From a board perspective, the following are the salient themes from the research report:

  • Customers are more empowered which makes it difficult for businesses to control the environment in which their brands operate.
  • Businesses are not only up against their direct competitors, but are competing with the last best experience their customers encounter.
  • Brands need to stand behind great values – not empty words or promises but values that really connect with customers and what they experience.
  • During the pandemic, customers have been drawn to brands which are local, and which offer superior and personalised customer service.
  • Digital is a top business priority and eCommerce has hit a critical tipping point.
  • Customers are proving to be more elusive in their media habits, which makes targeting them through marketing campaigns more challenging.
  • Measuring marketing effectiveness needs to focus more on outcomes and not so-called “vanity metrics”.
  • Despite the explosion in marketing data and tools, there are often deficits in knowledge and insights on the part of marketers and their agencies.
  • There is a need to strike the correct balance in assigning marketing spend to long-term brand building and short-term, tactical campaigns (which is considered to be misaligned).
  • Governance of certain types of marketing activity is flawed and gaps in transparency and accountability within the marketing ecosystem, which can create risks for businesses.

I am delighted to make a copy of The Paradox Report available to IoD Ireland members. The report can be downloaded at the bottom of this page.

The How.  Six Recommendations for Boards

There is a compelling case for the customer needing a stronger voice in the boardroom.

  1. Rebalance board business. Consider if the correct balance is being struck at board meetings and away days between compliance and strategy informed by customer and market insights.
  2. Review board composition. Ask if your board has the requisite skills to really understand customer trends, pose the challenging questions and provide oversight of marketing, eCommerce and digital activity that form part of business strategy. Don’t assume that digital and marketing are separate disciplines as they are inter-connected. 
  3. Embrace new models. Consider establishing a strategy committee or changing the terms of reference of an existing committee to cover customer and marketing themes. If there are skills gaps, then consider appointing advisers or creating an advisory panel. The latter approach has been used successfully by some boards and has involved young, digital natives who are either existing or prospective customers giving perspectives on their needs, current or prospective products which feeds into board deliberations and decisions, often through a committee.
  4. Collaborate with the Executive. Work with the relevant individual – the Chief Marketing Officer, most likely – to consider and then agree on how the board should engage with and oversee marketing strategy.
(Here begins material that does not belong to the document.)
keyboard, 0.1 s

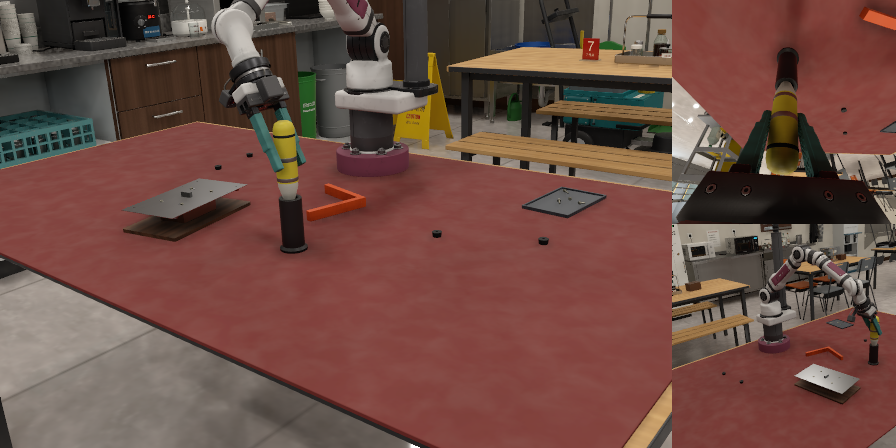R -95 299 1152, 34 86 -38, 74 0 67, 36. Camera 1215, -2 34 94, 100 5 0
Jointly agree the type of papers and the data required for board meetings.
  5. Set the right KPIs. Ensure that the KPIs are being tracked in the board pack, particularly the metrics around marketing effectiveness.  Avoid data overload.  Recognise that marketing analytics are an imperfect science.
  6. Directly engage with customers where possible. Often some of the best insights for individual board members happen casually – a chance meeting, an observation of a customer engagement or a discussion with a staff member with a customer-facing role.